La Loire et le Loiret
La Loire :
Petit ruisseau, pourquoi viens-tu toujours
De mon onde troubler le cours ?
C’est fatiguer, lasser ma présence :
C’en est fait, dès ce jour je veux
Que nul rapport n’existe entre nous deux ;
Tout me l’ordonne, tout, ma grandeur, ma naissance.
Le Loiret :
Ta grandeur, ta naissance ? ah ! voilà du nouveau.
Mais lorsque dans ton sein je dépose mon eau,
Je suis l’ordre établi, voulu par la Nature,
Et fort mal à propos ton orgueil en murmure.
La Loire :
Que dis-tu ? la Nature en cela ne fait rien ;
Elle s’occupe peu de ton sort et du mien :
Echappés de ses mains, c’est à nous seuls sans doute
A choisir, à changer, à suivre notre route.
Le Loiret :
A merveille ! crois-tu vraiment ce que tu dis ?

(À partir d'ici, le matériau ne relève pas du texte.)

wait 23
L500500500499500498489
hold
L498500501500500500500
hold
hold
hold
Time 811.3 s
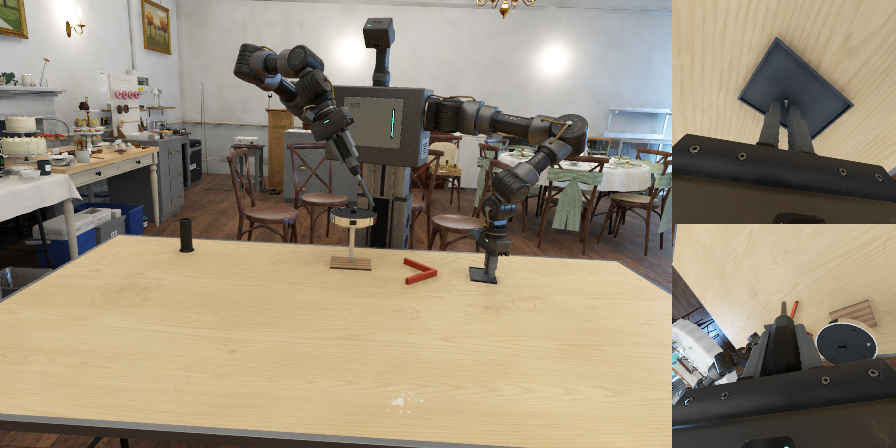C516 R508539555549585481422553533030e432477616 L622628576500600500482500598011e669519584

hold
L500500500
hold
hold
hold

Eh bien ! si de changer il est aussi facile,
Que ne commences-tu ? dès l’instant je te suis.
La Loire :
Tel n’est pas mon projet : dans mon cristal mobile
J’aime à voir réfléchir ces superbes coteaux
Entre lesquels j’amuse et promène mes flots.
Tout changement d’ailleurs paraît étrange,
Quand il est sans but et sans fruit ;
C’est à celui qui gêne, qui dérange,
A se soumettre aux goûts de ceux auxquels il nuit.
Le Loiret :
Bien : un instant j’admets qu’il soit possible
Que de la mer sans toi j’apprenne les chemins ;
Que, pour rendre ma course utile à tes desseins,
Je prévienne, en fuyant, tous les ruisseaux voisins
Qu’à leur amitié peu sensible
Tu veux sans nul secours fertiliser tes bords ;
Et s’ils vont t’obéir ?
La Loire :
Tant mieux : j’obtiens alors
Le premier rang parmi les filles de Neptune.
Dans son sein j’irai seule épancher mes trésors,
Et ma gloire... ma gloire en sera moins commune.
Le Loiret :
Nouvelle erreur ou nouveaux torts.
Abandonnée à tes simples efforts,
Jamais tu ne pourrais achever ta carrière,
Ou ton cours serait languissant.
Fleuve, tu deviendrais une faible rivière,
Si ces petits ruisseaux, que tu dédaignes tant,
Du tribut de leurs eaux n’alimentaient la tienne.
Va, ma soeur, et qu’il te souvienne
Que dans ce monde il n’est petit ni grand
Qui par quelque côté l’un à l’autre ne tienne.
Par M. Legier, ex-Législateur
Membre de l’Académie celtique"
On dirait du La Fontaine... sans les animaux !
Pour qui se prenait-elle, cette Loire, fière et arrogante, dénigrant ses affluents, qui lui sont pourtant indispensables ?
Le Loiret, avec ses quelques kilomètres de cours, lui damme le pion... et il a raison. Il faut remettre les choses en place.
Et puis chacun a sa place, dans ce monde !
Et puis la morale de cette fable :
"... dans ce monde il n’est petit ni grand, qui par quelque côté l’un à l’autre ne tienne".
A méditer......
Mais un conseil, si vous passez par Orléans, regardez le soleil se coucher sur la Loire, dans les environs d’Orléans.... quelle beauté !
Regardez le fleuve, majestueux, tranquille, serpentant le long de ses rives et de ses côteaux... quel calme !
Vous verrez, tout de même, que la Loire avait quelques raisons d’être fière !
Texte de la fable : Annales périodiques de la ville d’Orléans.